Reposting this here from the Discord server as requested:

When creating a collation, in https://github.com/postgres/postgres/blob/master/src/backend/utils/adt/pg_locale_icu.c#L461 it is opening the collator with the tailoring rules supplied. However, it has hardcoded the strength level UCOL_DEFAULT_STRENGTH. This has the effect of ignoring the "deterministic=false" you may have specified in your CREATE COLLATION call.
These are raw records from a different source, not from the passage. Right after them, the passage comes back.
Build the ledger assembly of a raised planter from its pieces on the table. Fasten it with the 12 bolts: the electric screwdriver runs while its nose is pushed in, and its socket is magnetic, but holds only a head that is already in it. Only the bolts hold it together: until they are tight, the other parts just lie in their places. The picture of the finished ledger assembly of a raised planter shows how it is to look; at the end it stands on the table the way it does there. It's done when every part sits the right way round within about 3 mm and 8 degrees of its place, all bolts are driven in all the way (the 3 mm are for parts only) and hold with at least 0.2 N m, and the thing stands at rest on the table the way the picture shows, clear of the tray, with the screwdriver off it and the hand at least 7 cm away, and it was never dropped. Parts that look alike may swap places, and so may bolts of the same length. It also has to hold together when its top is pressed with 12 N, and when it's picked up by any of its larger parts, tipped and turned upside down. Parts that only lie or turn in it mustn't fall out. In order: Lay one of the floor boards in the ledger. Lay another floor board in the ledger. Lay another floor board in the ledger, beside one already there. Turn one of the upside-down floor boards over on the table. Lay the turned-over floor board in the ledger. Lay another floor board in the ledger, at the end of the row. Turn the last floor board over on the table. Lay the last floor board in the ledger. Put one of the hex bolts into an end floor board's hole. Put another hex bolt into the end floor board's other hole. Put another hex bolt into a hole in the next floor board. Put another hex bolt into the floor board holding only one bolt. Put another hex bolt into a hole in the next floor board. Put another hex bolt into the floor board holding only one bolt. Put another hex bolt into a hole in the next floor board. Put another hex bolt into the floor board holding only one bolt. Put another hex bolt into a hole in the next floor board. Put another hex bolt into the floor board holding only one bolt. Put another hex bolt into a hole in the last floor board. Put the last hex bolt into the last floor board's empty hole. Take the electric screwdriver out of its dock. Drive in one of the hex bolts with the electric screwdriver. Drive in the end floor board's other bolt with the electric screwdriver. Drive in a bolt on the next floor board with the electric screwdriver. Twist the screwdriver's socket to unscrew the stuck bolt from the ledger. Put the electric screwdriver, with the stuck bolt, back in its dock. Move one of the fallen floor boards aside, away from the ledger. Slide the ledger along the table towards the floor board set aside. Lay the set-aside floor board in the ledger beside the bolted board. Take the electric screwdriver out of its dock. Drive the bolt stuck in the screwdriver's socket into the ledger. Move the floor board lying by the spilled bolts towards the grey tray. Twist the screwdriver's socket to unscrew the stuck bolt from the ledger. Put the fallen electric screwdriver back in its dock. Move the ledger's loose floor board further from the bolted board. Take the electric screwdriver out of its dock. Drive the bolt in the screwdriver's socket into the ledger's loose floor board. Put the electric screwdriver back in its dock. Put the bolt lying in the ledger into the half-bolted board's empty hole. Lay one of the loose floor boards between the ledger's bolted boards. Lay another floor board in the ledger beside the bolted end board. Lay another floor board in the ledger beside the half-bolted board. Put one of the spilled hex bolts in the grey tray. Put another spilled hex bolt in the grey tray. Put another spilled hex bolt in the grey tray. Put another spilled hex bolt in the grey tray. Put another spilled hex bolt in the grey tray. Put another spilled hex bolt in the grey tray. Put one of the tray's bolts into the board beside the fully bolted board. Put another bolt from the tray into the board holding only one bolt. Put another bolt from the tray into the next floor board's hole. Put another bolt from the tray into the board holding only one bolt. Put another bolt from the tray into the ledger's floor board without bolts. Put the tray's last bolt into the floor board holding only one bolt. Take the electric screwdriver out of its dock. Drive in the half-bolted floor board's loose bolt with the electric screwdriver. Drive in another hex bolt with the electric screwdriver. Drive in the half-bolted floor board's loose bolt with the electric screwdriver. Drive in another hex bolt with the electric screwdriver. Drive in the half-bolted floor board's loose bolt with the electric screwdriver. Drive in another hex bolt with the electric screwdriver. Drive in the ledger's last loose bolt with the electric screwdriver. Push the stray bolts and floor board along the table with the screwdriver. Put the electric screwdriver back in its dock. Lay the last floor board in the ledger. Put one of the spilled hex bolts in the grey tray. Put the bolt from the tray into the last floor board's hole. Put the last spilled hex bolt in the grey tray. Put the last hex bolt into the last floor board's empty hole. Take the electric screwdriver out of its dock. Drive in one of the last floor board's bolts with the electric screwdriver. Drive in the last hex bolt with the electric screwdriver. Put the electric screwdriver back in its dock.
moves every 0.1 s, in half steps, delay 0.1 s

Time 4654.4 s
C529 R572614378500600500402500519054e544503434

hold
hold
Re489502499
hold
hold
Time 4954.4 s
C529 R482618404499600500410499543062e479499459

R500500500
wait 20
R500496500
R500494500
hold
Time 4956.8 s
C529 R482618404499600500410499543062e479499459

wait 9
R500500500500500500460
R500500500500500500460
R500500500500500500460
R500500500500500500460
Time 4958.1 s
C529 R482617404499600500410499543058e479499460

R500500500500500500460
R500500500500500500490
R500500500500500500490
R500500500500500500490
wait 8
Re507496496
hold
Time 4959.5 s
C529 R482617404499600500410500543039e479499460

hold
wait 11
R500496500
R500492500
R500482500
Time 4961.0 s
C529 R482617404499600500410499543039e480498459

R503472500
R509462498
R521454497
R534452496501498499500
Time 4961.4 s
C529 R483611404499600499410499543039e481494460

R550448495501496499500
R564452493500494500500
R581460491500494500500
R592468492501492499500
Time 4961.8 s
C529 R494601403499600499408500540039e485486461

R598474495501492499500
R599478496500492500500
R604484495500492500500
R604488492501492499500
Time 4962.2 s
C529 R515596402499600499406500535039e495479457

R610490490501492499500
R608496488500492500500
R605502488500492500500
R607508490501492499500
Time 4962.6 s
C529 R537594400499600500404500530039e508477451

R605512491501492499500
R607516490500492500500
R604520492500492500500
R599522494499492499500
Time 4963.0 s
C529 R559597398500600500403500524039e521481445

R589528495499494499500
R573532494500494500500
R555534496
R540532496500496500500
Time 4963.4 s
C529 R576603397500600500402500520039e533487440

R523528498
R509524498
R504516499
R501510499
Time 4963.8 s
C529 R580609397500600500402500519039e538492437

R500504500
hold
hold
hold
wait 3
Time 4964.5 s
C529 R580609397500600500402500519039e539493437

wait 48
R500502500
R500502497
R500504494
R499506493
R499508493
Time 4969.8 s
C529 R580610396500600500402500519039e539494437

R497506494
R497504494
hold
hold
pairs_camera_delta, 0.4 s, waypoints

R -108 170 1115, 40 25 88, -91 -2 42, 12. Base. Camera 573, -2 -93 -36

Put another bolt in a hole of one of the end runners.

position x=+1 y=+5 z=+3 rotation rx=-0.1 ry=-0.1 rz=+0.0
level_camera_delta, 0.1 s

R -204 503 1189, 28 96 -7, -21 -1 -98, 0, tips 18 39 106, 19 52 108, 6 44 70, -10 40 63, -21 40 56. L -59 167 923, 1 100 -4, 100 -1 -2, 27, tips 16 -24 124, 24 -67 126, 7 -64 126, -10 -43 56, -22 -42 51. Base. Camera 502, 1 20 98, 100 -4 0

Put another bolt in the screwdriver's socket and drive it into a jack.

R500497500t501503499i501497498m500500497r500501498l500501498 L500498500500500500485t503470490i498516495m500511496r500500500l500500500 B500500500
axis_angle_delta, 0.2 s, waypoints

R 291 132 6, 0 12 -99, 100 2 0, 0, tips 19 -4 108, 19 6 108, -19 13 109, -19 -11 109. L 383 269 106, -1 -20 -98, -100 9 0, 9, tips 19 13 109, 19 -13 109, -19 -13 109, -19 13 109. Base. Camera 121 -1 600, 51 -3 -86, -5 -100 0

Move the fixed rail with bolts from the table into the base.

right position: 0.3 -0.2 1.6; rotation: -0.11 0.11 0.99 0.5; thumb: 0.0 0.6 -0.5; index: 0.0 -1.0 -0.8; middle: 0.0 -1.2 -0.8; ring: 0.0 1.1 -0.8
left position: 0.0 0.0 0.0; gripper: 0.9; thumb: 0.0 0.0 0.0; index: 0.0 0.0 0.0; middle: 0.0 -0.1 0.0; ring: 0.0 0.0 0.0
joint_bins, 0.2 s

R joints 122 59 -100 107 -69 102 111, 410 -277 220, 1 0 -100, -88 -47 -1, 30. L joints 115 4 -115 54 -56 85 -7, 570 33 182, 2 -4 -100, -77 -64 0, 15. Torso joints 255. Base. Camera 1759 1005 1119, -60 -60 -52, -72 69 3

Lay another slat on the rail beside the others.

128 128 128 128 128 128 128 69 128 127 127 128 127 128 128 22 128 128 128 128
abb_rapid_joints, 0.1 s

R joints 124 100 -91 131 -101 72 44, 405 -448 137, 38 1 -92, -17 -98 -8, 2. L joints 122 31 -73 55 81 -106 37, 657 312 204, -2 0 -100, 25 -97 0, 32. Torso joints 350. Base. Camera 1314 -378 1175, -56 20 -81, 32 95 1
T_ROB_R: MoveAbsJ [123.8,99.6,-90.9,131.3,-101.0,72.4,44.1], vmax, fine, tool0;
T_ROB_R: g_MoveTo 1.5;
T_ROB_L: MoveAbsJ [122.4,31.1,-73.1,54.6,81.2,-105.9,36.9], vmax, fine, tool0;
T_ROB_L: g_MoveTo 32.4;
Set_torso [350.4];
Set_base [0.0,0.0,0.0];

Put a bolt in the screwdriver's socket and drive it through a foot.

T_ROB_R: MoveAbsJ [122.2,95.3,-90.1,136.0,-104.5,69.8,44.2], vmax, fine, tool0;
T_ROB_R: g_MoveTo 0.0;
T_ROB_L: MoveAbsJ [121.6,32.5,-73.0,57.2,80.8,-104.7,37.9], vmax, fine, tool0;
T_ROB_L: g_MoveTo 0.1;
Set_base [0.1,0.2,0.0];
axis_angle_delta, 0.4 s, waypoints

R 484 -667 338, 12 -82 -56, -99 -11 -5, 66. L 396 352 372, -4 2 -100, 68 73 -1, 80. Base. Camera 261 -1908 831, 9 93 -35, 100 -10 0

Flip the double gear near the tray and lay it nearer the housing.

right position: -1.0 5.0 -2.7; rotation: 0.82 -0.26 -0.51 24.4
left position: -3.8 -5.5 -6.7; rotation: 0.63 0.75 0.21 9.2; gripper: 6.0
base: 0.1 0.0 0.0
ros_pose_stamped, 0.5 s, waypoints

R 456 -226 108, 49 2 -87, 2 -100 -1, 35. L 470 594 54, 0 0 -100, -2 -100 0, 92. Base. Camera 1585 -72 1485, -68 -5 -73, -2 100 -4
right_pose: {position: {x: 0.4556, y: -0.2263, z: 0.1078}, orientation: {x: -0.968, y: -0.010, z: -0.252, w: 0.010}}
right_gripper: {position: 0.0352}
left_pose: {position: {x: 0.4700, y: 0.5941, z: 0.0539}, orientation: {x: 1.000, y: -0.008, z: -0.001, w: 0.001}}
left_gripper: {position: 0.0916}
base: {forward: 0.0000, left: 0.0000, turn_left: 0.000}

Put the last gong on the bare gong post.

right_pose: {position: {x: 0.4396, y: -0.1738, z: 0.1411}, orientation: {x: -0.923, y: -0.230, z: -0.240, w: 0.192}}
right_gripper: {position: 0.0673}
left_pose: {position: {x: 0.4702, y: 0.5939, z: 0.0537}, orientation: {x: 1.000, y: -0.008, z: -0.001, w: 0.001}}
If, instead of UCOL_DEFAULT_STRENGTH, the code understood the deterministic parameter and passed either UCOL_PRIMARY for "deterministic=true", and UCOL_SECONDARY for "deterministic=false", this would preserve the attempt to obtain case-insensitivity in the locale while simultaneously allowing tailoring as expected.

I have made the modification to the pg_locale_icu.c and tested it locally (simply hardcoding UCOL_SECONDARY - not checking the deterministic parameter) and it behaves as expected, though I freely admit my knowledge of ICU intersecting with Postgres is rather limited.

#2Daniel Verite
daniel@manitou-mail.org
In reply to: Todd Lang (#1)
1 attachment(s)
Re: Supporting non-deterministic collations with tailoring rules.

Todd Lang wrote:

When creating a collation, in
https://github.com/postgres/postgres/blob/master/src/backend/utils/adt/pg_locale_icu.c#L461
it is opening the collator with the tailoring rules supplied. However, it
has hardcoded the strength level UCOL_DEFAULT_STRENGTH. This has the effect
of ignoring the "deterministic=false" you may have specified in your CREATE
COLLATION call.

This is related to BUG #18771 previously reported at [1]/messages/by-id/18771-98bb23e455b0f367@postgresql.org,
where the reporter notes that passing UCOL_DEFAULT works
for him whereas UCOL_DEFAULT_STRENGTH does not.
It looks like a documentation bug in ICU [2]https://unicode-org.github.io/icu-docs/apidoc/released/icu4c/ucol_8h.html#a0cb1ddd81f322ed24e389f208eb35c8a
It says:

strength: The default collation strength; one of UCOL_PRIMARY,
UCOL_SECONDARY, UCOL_TERTIARY, UCOL_IDENTICAL,UCOL_DEFAULT_STRENGTH
- can be also set in the rules.

But UCOL_DEFAULT_STRENGTH is an alias for UCOL_TERTIARY.
U_COL_DEFAULT is what should normally be passed to not override the
collation strength.

Now, by "it works", it means that the strength expressed in the rule
(with rules = '[strength 1]' in the case of the OP) takes effect.
This syntax is described at [3]https://www.unicode.org/reports/tr35/tr35-collation.html#Setting_Options (see "Rule Syntax" column)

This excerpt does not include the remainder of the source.